I managed to reduce a PostgreSQL view’s query time by more than 80% with just the two keywords
NOT MATERIALIZED and by reading the actual database manual when GPT-4 gave up.
Below, I will explain the context of the speedup.
I recently moved a little bit of business logic from an API endpoint and into a PostgreSQL view, because it made some things a bit easier to manage. The view uses common table expression (CTE), and one of them looks something like this (not the actual code, but very similar):
WITH first_and_last_score AS ( SELECT DISTINCT ON (company_id, user_id) company_id, user_id, LAST_VALUE(score) OVER (PARTITION BY company_id ORDER BY created_at) AS last_company_score, LAST_VALUE(score) OVER (PARTITION BY company_id, user_id ORDER BY created_at) AS last_user_score FROM scores ) -- ... -- more CTEs and queries -- ...
The query finds the last score for each company and the last score for each user in that company using the
LAST_VALUE window function.
I was not particularly nervous using the above code for live data, because I knew that the view would always be used with a filter on company_id, and the CTE would thus not to a full table scan of the
scores table because the query optimizer would be smart enough to filter the score table first.
Alas, when profiling the view, it was indeed making a table scan on the
scores table in my view, and it was a major bottle-neck for performance.
It took several hours with trial and error to figure out what was going on, until I finally decided to actually read the Postgresql manual on CTEs, specifically how CTEs are automatically folded into the parent query:
“… it can be folded into the parent query, allowing joint optimization of the two query levels.

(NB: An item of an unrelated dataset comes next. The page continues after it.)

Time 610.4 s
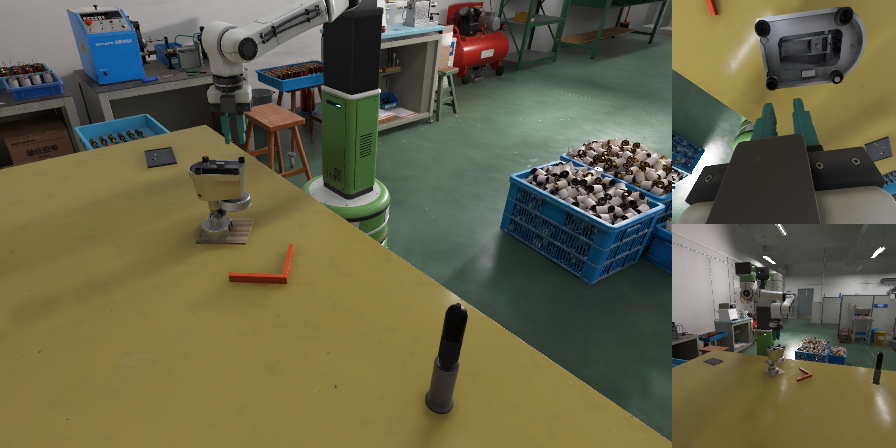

By default, this happens if the parent query references the
WITH query just once, but not if it references the
WITH query more than once“
The problem was that I referenced the
scores CTE twice and thus it was materialized and did not take advantage of the filter on company ID, I was using on the view.
In the end, adding
NOT MATERIALIZED to the CTE was the fix:
WITH first_and_last_score AS NOT MATERIALIZED ( ... )
Just this change made reduced query time by roughly 80% for most queries to the view, and since the view was ultimately being served to a front-end, it was the different between “this feels a bit slow” to “this feels instant”.